EECP machines are expensive. Even though the basic technology has been around for over 20 years in its present form, it still must meet exacting standards for precision delivery of pressures and timing. As such, all electromechanical equipment has special protective devices, monitoring systems, and computer interfaces, resulting in a base price tag of $100,000-$250,000 for a standard installation,3 not including space and any necessary construction costs. Then there are consumables, training, and staff, so a doctor's office has to be large enough and busy enough to support an adequate patient base to keep the machine in use.
Another reason for EECP's failure to dominate mainstream medical practice is that other, more invasive procedures have more panache. Angioplasty, surgical "open-heart" bypass, laser transmyocardial revascularization, high-tech invasive procedures, mega-centers and research methods are "sexy" meaning they are highly visible and dramatic and high-tech, so they attract attention and dollars and make a medical center look important. It's a marketing phenomenon. By the same token, it's also a matter of personal accountability-this is a quick fix society and the market responds to demand.

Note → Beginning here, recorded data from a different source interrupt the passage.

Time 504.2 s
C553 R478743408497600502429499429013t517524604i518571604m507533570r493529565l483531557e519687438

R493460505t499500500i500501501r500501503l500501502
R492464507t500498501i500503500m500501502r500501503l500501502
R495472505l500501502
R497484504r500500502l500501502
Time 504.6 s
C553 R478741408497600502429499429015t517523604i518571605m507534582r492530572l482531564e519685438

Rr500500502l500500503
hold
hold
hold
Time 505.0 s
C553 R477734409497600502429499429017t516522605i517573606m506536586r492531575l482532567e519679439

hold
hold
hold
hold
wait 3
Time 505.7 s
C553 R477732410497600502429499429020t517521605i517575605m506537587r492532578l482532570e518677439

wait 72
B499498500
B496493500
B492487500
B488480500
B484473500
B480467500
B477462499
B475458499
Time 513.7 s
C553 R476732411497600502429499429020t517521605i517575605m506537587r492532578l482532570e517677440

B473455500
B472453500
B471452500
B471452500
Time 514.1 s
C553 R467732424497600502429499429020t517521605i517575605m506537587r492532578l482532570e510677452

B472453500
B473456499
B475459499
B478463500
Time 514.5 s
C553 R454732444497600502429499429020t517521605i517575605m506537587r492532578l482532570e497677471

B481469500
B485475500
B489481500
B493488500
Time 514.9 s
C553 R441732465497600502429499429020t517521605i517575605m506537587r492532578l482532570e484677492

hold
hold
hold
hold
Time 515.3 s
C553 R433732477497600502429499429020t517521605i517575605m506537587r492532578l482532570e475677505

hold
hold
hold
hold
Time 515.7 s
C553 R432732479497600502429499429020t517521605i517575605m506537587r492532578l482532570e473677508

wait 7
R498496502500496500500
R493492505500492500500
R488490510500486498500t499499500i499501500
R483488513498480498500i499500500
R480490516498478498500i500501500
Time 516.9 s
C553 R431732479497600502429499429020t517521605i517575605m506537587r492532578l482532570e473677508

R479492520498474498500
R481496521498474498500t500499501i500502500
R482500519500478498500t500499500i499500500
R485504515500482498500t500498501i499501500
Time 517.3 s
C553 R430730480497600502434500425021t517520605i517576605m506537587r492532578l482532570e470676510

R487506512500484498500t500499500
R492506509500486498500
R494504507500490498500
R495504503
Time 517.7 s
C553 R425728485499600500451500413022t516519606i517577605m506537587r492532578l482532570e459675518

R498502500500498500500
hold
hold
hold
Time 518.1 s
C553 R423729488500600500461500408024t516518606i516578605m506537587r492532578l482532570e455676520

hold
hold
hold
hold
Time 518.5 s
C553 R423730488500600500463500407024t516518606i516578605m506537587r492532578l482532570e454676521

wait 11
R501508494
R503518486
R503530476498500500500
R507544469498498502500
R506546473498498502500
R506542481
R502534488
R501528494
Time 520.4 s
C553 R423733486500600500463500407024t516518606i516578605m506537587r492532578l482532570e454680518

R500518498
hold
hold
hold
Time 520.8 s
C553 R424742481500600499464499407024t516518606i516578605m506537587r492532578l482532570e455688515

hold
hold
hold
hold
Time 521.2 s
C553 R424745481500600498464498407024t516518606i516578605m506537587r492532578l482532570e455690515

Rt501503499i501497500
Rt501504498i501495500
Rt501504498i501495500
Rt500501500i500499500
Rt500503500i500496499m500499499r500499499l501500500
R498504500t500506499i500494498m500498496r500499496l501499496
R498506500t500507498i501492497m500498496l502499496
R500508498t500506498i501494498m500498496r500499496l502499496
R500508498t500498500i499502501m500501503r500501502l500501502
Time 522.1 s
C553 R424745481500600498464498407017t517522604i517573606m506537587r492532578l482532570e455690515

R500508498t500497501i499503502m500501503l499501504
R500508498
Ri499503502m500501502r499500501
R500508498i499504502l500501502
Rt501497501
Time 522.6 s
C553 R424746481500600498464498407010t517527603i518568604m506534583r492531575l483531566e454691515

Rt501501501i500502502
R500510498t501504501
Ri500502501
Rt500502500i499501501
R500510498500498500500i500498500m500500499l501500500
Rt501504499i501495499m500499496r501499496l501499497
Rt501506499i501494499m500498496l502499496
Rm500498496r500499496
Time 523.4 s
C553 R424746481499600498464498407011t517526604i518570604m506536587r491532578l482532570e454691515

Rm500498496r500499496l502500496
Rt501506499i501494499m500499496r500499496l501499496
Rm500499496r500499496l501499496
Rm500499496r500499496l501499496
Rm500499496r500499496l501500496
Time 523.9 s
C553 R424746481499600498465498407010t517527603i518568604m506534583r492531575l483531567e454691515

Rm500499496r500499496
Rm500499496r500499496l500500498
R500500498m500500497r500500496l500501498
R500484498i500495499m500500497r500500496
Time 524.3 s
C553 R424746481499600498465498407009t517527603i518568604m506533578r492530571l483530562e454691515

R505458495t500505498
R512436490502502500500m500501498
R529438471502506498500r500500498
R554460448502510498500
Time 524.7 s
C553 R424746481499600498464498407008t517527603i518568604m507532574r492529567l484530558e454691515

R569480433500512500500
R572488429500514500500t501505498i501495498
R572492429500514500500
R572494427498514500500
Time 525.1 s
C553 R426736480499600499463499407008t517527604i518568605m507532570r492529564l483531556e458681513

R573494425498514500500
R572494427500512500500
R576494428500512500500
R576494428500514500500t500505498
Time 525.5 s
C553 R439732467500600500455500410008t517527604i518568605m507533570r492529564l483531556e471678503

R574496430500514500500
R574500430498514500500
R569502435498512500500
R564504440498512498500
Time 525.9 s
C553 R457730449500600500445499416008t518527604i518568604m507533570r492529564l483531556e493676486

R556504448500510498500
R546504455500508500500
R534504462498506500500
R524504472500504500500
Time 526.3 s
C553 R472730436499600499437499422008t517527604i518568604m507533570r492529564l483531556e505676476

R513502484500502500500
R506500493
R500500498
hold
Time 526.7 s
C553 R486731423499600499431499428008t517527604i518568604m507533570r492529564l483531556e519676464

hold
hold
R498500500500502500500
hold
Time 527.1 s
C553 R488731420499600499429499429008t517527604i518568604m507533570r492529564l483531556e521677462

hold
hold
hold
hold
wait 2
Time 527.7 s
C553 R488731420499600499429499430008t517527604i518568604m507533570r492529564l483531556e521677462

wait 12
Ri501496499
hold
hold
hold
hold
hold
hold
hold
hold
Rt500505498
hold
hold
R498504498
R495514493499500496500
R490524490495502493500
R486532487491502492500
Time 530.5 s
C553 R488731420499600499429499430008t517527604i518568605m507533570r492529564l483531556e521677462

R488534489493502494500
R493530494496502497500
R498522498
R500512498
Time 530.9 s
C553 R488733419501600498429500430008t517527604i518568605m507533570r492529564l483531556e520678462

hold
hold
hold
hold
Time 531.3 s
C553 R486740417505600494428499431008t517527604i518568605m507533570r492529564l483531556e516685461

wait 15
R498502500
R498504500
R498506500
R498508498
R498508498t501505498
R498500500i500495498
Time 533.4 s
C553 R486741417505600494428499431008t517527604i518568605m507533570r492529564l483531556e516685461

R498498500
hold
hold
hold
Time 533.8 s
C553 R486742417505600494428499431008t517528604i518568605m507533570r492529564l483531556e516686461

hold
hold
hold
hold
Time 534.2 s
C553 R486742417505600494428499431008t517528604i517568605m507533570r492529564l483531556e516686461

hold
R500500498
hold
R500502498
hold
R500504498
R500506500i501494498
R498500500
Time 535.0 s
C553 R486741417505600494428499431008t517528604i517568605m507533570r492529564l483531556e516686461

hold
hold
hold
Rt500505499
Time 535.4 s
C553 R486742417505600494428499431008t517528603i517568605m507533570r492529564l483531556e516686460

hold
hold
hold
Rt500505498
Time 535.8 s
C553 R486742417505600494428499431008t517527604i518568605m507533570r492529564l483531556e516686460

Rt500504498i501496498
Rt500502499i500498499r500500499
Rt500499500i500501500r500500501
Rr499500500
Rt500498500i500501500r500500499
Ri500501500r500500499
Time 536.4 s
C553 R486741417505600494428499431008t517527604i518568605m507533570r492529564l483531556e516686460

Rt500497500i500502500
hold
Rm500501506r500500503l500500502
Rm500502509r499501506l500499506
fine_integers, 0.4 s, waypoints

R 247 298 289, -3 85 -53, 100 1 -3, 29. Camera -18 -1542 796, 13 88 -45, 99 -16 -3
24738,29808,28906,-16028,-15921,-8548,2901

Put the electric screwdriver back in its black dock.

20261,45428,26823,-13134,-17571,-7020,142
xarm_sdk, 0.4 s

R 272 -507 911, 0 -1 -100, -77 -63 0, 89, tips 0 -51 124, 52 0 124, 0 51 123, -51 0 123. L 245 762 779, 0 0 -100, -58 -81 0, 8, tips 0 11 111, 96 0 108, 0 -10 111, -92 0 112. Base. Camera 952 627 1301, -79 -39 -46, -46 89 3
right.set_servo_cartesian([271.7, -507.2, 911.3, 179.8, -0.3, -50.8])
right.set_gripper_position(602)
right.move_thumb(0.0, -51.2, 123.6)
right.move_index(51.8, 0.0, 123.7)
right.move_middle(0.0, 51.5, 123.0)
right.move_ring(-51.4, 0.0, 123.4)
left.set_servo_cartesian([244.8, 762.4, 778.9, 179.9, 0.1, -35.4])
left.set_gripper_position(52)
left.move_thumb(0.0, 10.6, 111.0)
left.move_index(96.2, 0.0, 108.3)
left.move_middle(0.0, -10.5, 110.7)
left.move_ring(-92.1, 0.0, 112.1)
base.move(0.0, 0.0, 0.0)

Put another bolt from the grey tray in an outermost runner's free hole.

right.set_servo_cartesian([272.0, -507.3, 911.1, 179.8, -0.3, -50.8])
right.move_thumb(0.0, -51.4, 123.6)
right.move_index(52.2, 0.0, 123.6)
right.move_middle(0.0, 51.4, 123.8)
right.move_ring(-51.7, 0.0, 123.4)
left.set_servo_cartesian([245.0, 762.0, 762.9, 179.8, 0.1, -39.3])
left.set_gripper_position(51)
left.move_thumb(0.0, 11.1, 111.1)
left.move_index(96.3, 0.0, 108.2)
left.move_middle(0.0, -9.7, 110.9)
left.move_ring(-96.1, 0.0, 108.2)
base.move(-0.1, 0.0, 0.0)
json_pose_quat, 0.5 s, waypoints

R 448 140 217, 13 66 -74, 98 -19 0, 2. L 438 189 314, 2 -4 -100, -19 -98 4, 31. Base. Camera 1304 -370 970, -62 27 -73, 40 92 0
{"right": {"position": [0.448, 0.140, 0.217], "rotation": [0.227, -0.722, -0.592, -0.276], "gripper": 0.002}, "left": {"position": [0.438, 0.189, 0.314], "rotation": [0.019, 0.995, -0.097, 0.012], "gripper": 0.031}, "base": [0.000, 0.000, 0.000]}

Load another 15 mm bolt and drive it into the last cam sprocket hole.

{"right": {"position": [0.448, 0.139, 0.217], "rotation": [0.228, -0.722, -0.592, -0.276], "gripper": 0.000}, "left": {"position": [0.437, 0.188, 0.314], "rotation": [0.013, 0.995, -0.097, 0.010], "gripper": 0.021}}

People are willing to subject themselves to the hazards of surgery instead of going for a gentler remedy. Why? Because that is how they've have been trained, that the quick and dramatic is better, even in the face of great risk of death or surgical catastrophe and the high probability of relapse. While some doctors are going back to the older approach of "let the body heal itself" using time-tested clinical acumen and intuition to make a diagnosis, in the U.S the predominant philosophy is still "more care" equals "real care."